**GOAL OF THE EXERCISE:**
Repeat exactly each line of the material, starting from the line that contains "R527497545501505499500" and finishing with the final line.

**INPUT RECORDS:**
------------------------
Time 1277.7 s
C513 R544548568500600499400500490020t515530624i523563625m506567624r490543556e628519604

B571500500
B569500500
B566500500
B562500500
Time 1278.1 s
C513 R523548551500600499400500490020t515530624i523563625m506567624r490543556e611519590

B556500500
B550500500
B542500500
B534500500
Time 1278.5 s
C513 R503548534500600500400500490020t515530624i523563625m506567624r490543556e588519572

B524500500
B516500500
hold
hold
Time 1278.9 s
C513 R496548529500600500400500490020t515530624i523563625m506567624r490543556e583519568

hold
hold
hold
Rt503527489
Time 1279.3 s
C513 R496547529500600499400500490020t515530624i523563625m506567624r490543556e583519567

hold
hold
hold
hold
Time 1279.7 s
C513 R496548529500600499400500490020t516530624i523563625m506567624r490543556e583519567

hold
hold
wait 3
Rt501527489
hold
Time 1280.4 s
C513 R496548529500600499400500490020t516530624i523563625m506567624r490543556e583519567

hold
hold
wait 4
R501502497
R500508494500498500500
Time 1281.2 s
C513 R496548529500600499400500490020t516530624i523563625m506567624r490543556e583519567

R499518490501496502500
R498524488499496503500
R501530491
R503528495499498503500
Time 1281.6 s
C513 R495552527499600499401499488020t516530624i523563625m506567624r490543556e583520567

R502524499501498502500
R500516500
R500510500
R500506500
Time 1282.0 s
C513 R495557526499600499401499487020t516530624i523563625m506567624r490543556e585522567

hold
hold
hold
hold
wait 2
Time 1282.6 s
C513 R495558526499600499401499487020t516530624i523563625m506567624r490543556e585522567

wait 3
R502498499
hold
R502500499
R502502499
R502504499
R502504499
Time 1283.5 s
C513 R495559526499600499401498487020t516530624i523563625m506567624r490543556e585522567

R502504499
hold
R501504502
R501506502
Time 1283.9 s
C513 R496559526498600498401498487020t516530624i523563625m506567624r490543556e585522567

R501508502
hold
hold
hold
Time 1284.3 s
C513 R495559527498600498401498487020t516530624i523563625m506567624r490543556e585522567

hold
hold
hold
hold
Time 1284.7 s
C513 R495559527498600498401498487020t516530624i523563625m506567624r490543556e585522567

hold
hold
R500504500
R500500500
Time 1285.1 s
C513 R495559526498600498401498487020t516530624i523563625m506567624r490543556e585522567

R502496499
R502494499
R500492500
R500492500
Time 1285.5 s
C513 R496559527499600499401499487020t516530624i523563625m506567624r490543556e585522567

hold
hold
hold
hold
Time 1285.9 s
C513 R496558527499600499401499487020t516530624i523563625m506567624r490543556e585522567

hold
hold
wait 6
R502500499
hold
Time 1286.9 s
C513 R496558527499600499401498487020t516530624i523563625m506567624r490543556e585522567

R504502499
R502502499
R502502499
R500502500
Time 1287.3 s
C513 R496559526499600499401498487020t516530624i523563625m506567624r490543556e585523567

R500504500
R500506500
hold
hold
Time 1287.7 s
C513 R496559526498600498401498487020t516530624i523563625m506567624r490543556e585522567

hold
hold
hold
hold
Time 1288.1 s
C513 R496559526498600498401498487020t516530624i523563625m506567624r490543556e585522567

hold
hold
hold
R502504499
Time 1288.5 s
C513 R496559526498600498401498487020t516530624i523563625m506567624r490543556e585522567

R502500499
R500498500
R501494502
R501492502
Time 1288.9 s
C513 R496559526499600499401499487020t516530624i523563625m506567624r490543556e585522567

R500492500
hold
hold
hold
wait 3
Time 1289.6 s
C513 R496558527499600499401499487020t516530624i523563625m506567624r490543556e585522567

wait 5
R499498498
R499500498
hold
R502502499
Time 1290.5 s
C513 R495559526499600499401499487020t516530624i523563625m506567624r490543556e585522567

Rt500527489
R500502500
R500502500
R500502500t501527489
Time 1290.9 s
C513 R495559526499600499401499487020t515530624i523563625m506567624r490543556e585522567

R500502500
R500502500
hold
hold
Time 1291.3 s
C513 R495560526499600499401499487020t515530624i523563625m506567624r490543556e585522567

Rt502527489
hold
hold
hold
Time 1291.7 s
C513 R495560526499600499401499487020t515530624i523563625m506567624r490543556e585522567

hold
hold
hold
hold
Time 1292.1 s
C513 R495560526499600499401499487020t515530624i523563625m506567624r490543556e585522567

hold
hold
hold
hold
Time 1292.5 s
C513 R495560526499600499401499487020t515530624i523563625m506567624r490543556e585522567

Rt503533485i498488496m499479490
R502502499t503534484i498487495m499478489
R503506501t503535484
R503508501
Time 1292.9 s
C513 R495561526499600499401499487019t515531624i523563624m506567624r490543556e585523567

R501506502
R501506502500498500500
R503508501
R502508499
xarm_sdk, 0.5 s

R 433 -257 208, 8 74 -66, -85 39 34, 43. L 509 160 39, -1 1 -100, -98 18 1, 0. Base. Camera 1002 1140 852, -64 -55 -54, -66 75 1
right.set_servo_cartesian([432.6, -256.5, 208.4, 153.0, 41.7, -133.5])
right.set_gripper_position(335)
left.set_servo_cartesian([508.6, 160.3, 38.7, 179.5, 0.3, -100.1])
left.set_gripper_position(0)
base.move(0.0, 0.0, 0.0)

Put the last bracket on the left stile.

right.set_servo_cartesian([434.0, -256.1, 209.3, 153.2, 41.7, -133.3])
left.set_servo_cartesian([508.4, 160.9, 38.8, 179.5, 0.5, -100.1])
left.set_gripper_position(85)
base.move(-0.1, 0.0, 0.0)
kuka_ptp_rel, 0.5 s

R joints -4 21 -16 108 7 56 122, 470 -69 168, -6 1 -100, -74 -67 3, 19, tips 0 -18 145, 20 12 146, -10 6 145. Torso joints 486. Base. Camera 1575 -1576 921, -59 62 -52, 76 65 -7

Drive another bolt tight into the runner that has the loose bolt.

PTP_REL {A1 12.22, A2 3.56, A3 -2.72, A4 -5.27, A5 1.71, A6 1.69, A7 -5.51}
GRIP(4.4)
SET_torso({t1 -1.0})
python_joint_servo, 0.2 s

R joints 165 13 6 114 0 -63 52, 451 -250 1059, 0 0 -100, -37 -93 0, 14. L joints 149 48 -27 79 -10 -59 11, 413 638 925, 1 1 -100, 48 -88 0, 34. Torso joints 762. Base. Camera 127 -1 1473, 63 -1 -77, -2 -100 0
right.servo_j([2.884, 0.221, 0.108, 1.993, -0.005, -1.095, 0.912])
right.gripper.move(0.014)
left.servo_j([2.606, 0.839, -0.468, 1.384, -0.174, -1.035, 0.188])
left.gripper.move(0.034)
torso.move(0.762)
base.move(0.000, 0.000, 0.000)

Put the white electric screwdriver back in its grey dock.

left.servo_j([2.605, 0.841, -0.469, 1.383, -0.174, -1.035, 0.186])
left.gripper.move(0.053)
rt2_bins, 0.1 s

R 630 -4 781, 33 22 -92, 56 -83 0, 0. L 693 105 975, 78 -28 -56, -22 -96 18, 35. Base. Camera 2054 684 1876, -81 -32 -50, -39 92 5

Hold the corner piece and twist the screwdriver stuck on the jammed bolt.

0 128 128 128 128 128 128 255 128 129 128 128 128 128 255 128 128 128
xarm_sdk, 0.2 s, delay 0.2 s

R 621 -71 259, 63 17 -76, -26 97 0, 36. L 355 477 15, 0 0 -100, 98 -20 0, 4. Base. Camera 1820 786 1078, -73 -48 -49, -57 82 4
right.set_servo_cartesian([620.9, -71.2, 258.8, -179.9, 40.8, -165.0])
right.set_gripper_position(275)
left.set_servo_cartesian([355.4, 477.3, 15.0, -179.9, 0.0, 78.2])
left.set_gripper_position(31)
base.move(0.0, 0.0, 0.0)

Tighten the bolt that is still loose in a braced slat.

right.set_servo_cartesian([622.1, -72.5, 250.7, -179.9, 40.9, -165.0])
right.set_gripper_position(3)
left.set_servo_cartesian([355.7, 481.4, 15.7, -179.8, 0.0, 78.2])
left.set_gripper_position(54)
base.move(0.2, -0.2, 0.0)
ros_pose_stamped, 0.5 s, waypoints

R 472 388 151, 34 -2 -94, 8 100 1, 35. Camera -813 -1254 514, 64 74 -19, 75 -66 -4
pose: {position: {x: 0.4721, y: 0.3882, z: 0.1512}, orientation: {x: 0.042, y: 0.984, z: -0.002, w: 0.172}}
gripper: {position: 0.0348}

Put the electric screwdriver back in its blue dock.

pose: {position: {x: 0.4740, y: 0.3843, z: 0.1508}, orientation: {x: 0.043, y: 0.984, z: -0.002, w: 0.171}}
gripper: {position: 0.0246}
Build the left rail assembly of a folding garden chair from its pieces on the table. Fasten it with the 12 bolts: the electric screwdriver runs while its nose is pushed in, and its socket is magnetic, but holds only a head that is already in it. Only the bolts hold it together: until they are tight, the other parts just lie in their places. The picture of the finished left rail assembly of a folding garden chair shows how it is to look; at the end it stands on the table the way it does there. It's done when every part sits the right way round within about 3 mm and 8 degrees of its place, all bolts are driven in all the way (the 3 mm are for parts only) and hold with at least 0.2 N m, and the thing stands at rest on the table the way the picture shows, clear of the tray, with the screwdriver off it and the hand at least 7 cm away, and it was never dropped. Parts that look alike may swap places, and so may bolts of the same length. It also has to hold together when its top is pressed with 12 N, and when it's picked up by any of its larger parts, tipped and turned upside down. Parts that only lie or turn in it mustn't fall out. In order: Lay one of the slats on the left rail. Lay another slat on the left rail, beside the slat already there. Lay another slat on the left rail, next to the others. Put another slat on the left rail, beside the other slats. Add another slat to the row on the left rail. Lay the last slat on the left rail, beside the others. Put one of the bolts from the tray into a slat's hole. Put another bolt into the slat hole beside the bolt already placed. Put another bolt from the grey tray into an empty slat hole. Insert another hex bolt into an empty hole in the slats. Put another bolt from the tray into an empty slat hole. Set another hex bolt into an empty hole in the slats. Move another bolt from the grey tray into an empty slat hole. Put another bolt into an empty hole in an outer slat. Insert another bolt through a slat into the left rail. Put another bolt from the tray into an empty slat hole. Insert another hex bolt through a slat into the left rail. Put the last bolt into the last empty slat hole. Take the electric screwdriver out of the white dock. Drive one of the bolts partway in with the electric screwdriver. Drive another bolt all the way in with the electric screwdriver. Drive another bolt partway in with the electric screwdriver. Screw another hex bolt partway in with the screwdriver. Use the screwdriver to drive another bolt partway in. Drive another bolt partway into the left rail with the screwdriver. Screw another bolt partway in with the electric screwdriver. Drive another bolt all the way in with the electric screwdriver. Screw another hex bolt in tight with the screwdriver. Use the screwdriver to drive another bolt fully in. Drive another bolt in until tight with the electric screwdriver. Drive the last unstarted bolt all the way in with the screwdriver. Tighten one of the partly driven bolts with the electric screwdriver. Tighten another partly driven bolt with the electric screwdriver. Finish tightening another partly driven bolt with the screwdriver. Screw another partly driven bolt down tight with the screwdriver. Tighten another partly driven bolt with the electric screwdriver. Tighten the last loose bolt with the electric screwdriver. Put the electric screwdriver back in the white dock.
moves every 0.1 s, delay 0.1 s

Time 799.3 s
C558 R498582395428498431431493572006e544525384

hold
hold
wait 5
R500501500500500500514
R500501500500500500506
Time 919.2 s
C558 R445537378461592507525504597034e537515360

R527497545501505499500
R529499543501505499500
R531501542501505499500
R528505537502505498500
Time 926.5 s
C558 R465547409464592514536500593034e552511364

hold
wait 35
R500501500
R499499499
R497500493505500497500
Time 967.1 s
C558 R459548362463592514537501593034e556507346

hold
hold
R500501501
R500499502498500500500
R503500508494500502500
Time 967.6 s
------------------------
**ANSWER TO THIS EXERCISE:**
R527497545501505499500
R529499543501505499500
R531501542501505499500
R528505537502505498500
Time 926.5 s
C558 R465547409464592514536500593034e552511364

hold
wait 35
R500501500
R499499499
R497500493505500497500
Time 967.1 s
C558 R459548362463592514537501593034e556507346

hold
hold
R500501501
R500499502498500500500
R503500508494500502500
Time 967.6 s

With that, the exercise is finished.